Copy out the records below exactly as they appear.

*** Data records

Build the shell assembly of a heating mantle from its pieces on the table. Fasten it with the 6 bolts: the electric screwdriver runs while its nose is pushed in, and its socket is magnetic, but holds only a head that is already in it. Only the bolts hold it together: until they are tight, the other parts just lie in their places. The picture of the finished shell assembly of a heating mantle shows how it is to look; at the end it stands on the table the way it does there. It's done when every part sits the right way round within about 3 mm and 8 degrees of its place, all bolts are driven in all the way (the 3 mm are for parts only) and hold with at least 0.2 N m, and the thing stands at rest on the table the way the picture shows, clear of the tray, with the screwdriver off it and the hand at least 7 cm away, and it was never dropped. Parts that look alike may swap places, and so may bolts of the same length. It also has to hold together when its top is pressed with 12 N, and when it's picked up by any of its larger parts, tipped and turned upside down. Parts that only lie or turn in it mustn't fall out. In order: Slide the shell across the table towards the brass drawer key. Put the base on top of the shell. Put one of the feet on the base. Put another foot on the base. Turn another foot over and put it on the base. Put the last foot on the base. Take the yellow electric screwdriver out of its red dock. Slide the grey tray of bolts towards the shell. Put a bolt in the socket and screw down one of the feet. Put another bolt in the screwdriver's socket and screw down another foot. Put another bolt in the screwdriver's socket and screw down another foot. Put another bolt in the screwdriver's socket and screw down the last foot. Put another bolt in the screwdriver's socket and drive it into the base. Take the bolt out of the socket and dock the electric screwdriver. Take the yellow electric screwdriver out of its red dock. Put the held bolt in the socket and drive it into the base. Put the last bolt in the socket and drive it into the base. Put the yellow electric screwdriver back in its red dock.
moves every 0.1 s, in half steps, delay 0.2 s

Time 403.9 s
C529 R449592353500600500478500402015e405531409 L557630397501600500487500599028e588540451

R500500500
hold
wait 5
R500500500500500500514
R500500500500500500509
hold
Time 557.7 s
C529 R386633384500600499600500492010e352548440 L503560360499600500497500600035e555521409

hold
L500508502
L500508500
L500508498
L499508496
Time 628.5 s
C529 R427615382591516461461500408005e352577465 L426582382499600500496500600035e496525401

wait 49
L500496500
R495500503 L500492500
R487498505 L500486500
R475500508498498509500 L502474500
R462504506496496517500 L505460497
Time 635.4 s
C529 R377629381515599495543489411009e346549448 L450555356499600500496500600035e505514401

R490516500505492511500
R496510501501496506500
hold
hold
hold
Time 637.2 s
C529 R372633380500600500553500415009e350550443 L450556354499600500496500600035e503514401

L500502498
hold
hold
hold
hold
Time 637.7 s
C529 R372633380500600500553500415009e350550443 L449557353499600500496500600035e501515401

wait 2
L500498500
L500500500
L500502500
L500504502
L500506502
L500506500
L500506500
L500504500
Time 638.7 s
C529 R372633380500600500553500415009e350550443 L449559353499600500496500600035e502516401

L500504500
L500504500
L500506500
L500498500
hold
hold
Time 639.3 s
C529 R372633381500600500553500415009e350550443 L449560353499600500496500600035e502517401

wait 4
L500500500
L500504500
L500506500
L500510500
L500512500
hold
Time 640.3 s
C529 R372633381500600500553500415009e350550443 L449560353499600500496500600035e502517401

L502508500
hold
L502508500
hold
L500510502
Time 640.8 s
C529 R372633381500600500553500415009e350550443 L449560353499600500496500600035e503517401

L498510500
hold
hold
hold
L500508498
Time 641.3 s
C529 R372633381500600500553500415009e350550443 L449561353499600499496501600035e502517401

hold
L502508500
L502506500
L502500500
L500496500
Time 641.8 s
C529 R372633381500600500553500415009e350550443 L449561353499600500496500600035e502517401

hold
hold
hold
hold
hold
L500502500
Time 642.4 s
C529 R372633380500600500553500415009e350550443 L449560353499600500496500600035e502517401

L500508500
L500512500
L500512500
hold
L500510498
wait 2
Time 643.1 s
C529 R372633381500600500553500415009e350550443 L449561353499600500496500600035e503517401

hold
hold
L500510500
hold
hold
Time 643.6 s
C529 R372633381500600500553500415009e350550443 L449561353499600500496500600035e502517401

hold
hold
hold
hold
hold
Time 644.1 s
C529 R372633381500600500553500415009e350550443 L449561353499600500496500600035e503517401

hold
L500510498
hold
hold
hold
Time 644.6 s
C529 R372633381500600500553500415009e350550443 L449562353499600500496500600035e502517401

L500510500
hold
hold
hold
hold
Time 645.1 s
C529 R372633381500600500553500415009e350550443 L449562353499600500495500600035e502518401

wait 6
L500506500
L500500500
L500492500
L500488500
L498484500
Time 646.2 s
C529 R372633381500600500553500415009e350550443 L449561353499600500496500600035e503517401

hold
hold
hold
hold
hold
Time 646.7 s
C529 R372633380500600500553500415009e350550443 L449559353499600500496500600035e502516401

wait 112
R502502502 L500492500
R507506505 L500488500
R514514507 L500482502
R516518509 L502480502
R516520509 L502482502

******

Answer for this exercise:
Build the shell assembly of a heating mantle from its pieces on the table. Fasten it with the 6 bolts: the electric screwdriver runs while its nose is pushed in, and its socket is magnetic, but holds only a head that is already in it. Only the bolts hold it together: until they are tight, the other parts just lie in their places. The picture of the finished shell assembly of a heating mantle shows how it is to look; at the end it stands on the table the way it does there. It's done when every part sits the right way round within about 3 mm and 8 degrees of its place, all bolts are driven in all the way (the 3 mm are for parts only) and hold with at least 0.2 N m, and the thing stands at rest on the table the way the picture shows, clear of the tray, with the screwdriver off it and the hand at least 7 cm away, and it was never dropped. Parts that look alike may swap places, and so may bolts of the same length. It also has to hold together when its top is pressed with 12 N, and when it's picked up by any of its larger parts, tipped and turned upside down. Parts that only lie or turn in it mustn't fall out. In order: Slide the shell across the table towards the brass drawer key. Put the base on top of the shell. Put one of the feet on the base. Put another foot on the base. Turn another foot over and put it on the base. Put the last foot on the base. Take the yellow electric screwdriver out of its red dock. Slide the grey tray of bolts towards the shell. Put a bolt in the socket and screw down one of the feet. Put another bolt in the screwdriver's socket and screw down another foot. Put another bolt in the screwdriver's socket and screw down another foot. Put another bolt in the screwdriver's socket and screw down the last foot. Put another bolt in the screwdriver's socket and drive it into the base. Take the bolt out of the socket and dock the electric screwdriver. Take the yellow electric screwdriver out of its red dock. Put the held bolt in the socket and drive it into the base. Put the last bolt in the socket and drive it into the base. Put the yellow electric screwdriver back in its red dock.
moves every 0.1 s, in half steps, delay 0.2 s

Time 403.9 s
C529 R449592353500600500478500402015e405531409 L557630397501600500487500599028e588540451

R500500500
hold
wait 5
R500500500500500500514
R500500500500500500509
hold
Time 557.7 s
C529 R386633384500600499600500492010e352548440 L503560360499600500497500600035e555521409

hold
L500508502
L500508500
L500508498
L499508496
Time 628.5 s
C529 R427615382591516461461500408005e352577465 L426582382499600500496500600035e496525401

wait 49
L500496500
R495500503 L500492500
R487498505 L500486500
R475500508498498509500 L502474500
R462504506496496517500 L505460497
Time 635.4 s
C529 R377629381515599495543489411009e346549448 L450555356499600500496500600035e505514401

R490516500505492511500
R496510501501496506500
hold
hold
hold
Time 637.2 s
C529 R372633380500600500553500415009e350550443 L450556354499600500496500600035e503514401

L500502498
hold
hold
hold
hold
Time 637.7 s
C529 R372633380500600500553500415009e350550443 L449557353499600500496500600035e501515401

wait 2
L500498500
L500500500
L500502500
L500504502
L500506502
L500506500
L500506500
L500504500
Time 638.7 s
C529 R372633380500600500553500415009e350550443 L449559353499600500496500600035e502516401

L500504500
L500504500
L500506500
L500498500
hold
hold
Time 639.3 s
C529 R372633381500600500553500415009e350550443 L449560353499600500496500600035e502517401

wait 4
L500500500
L500504500
L500506500
L500510500
L500512500
hold
Time 640.3 s
C529 R372633381500600500553500415009e350550443 L449560353499600500496500600035e502517401

L502508500
hold
L502508500
hold
L500510502
Time 640.8 s
C529 R372633381500600500553500415009e350550443 L449560353499600500496500600035e503517401

L498510500
hold
hold
hold
L500508498
Time 641.3 s
C529 R372633381500600500553500415009e350550443 L449561353499600499496501600035e502517401

hold
L502508500
L502506500
L502500500
L500496500
Time 641.8 s
C529 R372633381500600500553500415009e350550443 L449561353499600500496500600035e502517401

hold
hold
hold
hold
hold
L500502500
Time 642.4 s
C529 R372633380500600500553500415009e350550443 L449560353499600500496500600035e502517401

L500508500
L500512500
L500512500
hold
L500510498
wait 2
Time 643.1 s
C529 R372633381500600500553500415009e350550443 L449561353499600500496500600035e503517401

hold
hold
L500510500
hold
hold
Time 643.6 s
C529 R372633381500600500553500415009e350550443 L449561353499600500496500600035e502517401

hold
hold
hold
hold
hold
Time 644.1 s
C529 R372633381500600500553500415009e350550443 L449561353499600500496500600035e503517401

hold
L500510498
hold
hold
hold
Time 644.6 s
C529 R372633381500600500553500415009e350550443 L449562353499600500496500600035e502517401

L500510500
hold
hold
hold
hold
Time 645.1 s
C529 R372633381500600500553500415009e350550443 L449562353499600500495500600035e502518401

wait 6
L500506500
L500500500
L500492500
L500488500
L498484500
Time 646.2 s
C529 R372633381500600500553500415009e350550443 L449561353499600500496500600035e503517401

hold
hold
hold
hold
hold
Time 646.7 s
C529 R372633380500600500553500415009e350550443 L449559353499600500496500600035e502516401

wait 112
R502502502 L500492500
R507506505 L500488500
R514514507 L500482502
R516518509 L502480502
R516520509 L502482502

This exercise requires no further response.